You are viewing a plain text version of this content. The canonical link for it is here.
Posted to commits@inlong.apache.org by do...@apache.org on 2022/08/31 11:06:21 UTC

[inlong] 02/02: [INLONG-5754][Sort] Fix Pulsar connecotr deserialize complex format with multiple data will cause data loss (#5755)

This is an automated email from the ASF dual-hosted git repository.

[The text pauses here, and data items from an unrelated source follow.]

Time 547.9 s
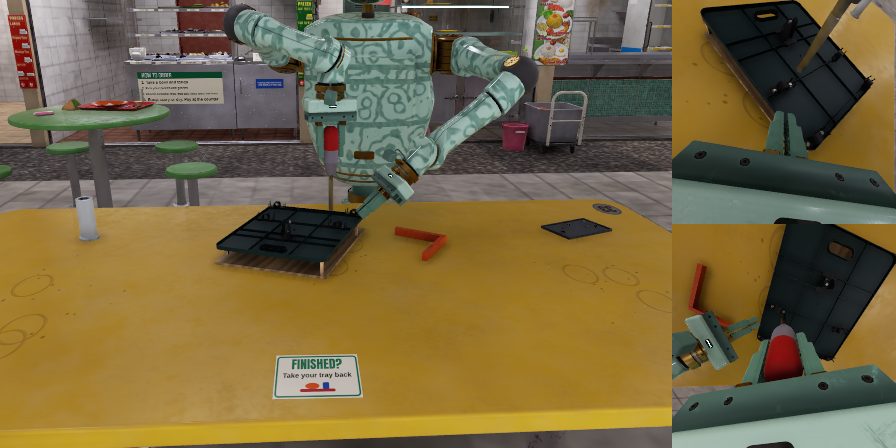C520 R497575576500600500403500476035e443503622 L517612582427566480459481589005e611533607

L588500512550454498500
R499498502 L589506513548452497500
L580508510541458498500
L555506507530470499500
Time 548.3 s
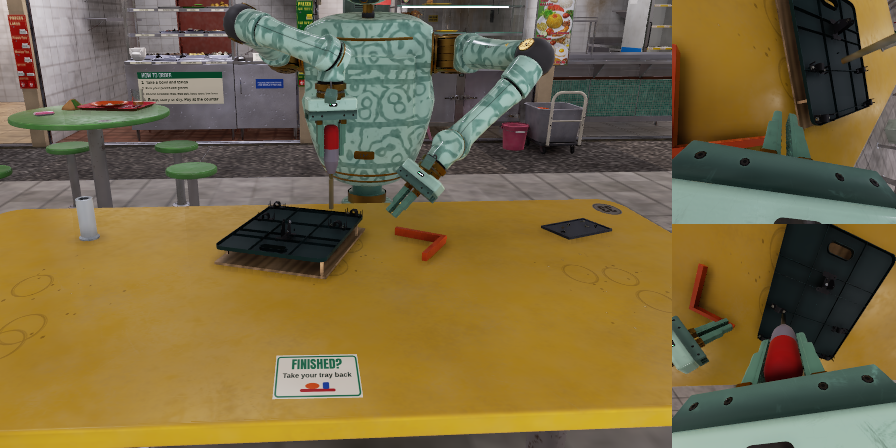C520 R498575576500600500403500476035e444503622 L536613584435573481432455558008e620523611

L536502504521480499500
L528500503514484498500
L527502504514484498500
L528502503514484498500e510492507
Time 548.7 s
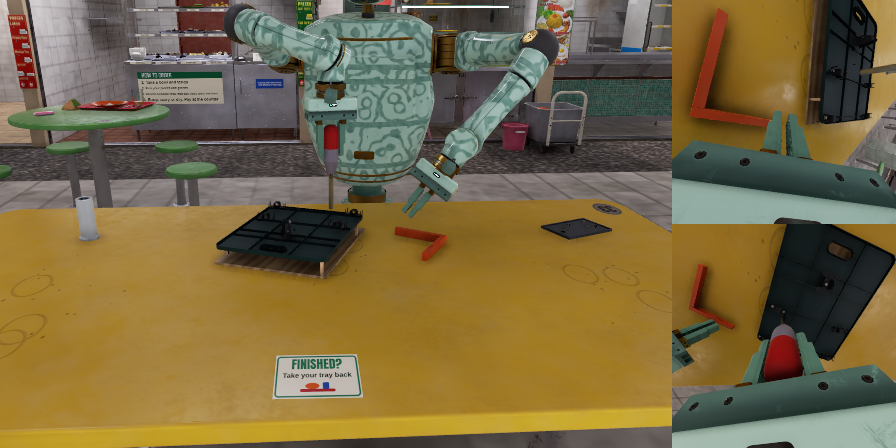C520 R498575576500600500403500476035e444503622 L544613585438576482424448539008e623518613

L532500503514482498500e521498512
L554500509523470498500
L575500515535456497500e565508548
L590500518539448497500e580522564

dockerzhang pushed a commit to branch release-1.3.0
in repository https://gitbox.apache.org/repos/asf/inlong.git

commit d20a0ae69309e6c1045cacb04a16a628c941350c
Author: thesumery <10...@users.noreply.github.com>
AuthorDate: Wed Aug 31 19:04:56 2022 +0800

    [INLONG-5754][Sort] Fix Pulsar connecotr deserialize complex format with multiple data will cause data loss (#5755)
    
    Co-authored-by: thesumery <15...@qq.com>
---
 .../sort/pulsar/withoutadmin/PulsarFetcher.java    |  6 ++--
 .../sort/pulsar/withoutadmin/ReaderThread.java     | 42 +++++++++++++++++++---
 .../inlongmsg/InLongMsgDeserializationSchema.java  |  2 ++
 3 files changed, 44 insertions(+), 6 deletions(-)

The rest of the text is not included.